C’est sur le fondement de ce principe que la chambre commerciale de la Cour de cassation, dans un arrêt du 24 mai 2011, a annulé une procédure d’audition diligentée par les enquêteurs de l’AMF à l’encontre d’un chef d’entreprise soupçonné d’avoir commis un délit d’initié, pour cause d’irrégularité de son audition. La Cour de cassation a jugé, au visa des articles L. 621-10, L. 621-11 et R. 621-35 du Code monétaire et financier, que l’enquête de l’AMF doit être loyale, ce qui implique que les déclarations du chef d’entreprise ne peuvent être recueillies si ce dernier n’a pas renoncé au bénéfice des règles protectrices applicables aux auditions visant à assurer la loyauté de l’enquête (Cass. com., 24 mai 2011, n° 10-18267).
Les articles L. 621-10, L. 621-11 et R. 621-35 du Code monétaire et financier encadrent en effet les auditions menées par l’AMF afin de préserver entendues :
- Selon l’article L. 621-10 : « Les enquêteurs peuvent convoquer et entendre toute personne susceptible de leur fournir des informations ».
- Selon l’article L. 621-11 : « Toute personne convoquée a le droit de se faire assister d’un conseil de son choix ».

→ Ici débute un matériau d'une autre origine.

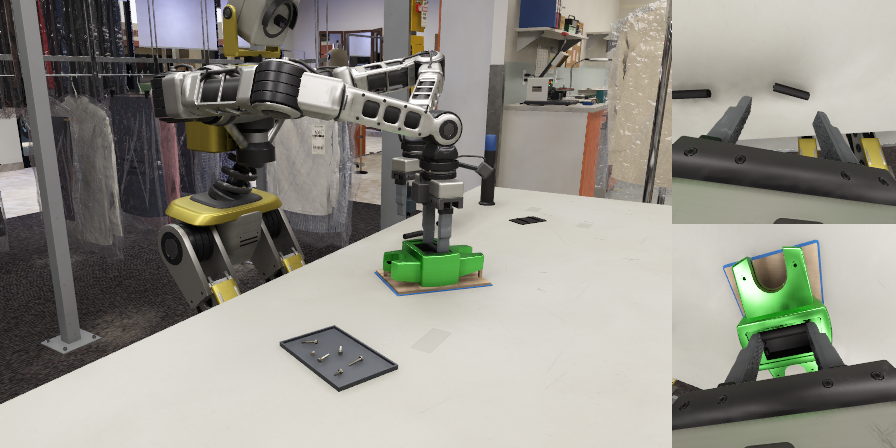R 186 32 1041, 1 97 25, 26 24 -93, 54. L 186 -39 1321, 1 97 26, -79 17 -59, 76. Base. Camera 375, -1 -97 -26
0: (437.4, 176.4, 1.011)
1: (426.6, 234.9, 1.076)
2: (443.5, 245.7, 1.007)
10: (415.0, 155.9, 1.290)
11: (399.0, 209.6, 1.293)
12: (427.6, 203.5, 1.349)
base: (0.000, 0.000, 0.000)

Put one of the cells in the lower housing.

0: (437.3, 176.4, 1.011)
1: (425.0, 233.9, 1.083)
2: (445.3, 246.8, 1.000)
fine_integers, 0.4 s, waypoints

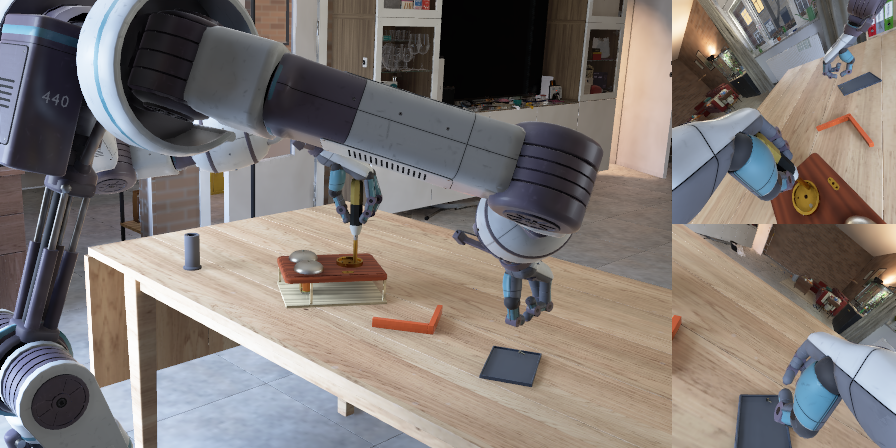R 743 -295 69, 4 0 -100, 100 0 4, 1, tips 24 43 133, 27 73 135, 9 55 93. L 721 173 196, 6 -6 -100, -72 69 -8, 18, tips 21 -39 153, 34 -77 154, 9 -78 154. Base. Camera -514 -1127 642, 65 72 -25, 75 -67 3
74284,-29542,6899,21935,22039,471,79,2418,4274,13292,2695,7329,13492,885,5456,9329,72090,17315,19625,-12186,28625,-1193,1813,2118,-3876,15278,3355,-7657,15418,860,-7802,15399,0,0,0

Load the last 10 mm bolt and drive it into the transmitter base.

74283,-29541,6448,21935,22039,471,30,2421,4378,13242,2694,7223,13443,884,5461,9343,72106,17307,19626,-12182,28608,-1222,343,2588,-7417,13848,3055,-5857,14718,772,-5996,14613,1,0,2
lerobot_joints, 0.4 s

- Selon l’article R. 621-35 : « La convocation est adressée à l’intéressé par lettre recommandée avec demande d’avis de réception, remise en main propre contre récépissé ou acte d’huissier, huit jours au moins avant la date de convocation. Elle fait référence à l’ordre de mission nominatif de l’enquêteur établi par le secrétaire général ou son délégataire. Elle rappelle à la personne convoquée qu’elle est en droit de se faire assister d’un conseil de son choix. Les procès-verbaux établis dans le cadre des enquêtes énoncent la nature, la date, le lieu des constatations opérées. Ils sont signés par l’enquêteur et la personne concernée par les investigations. En cas de refus de celle-ci, mention en est faite au procès-verbal ».
En l’espèce, cette procédure n’avait pas été respectée. Après avoir été condamné pour délit d’initié par la Commission des sanctions de l’AMF, le dirigeant d’une société a interjeté appel afin de demander l’annulation de la procédure en raison du caractère irrégulier de l’audition diligentée par les enquêteurs du régulateur financier.
La cour d’appel de Paris, dans un arrêt rendu le 30 mars 2010, a rejeté cette demande. La décision d’appel a finalement été censurée par la Cour de cassation qui reproche aux juges du fond de ne pas avoir recherché si la personne entendue avait préalablement « renoncé au bénéfice des règles applicables aux auditions, visant à assurer la loyauté de l’enquête ».
En revanche, les enquêteurs de l’AMF ont le droit de ne pas appliquer les règles susmentionnées si la personne entendue a renoncé expressément, avant son audition, à leur application. Or, le chef d’entreprise n’avait pas renoncé notamment à son droit de se faire assister d’un conseil de son choix.
À l’heure où les personnes entendues en garde à vue peuvent bénéficier de l’assistance d’un avocat, on ne peut que se réjouir du souci de la Cour de cassation de contrôler la loyauté des procédures d’auditions diligentée par une autorité indépendante de régulation, compte tenu de la complexité de son domaine d’intervention.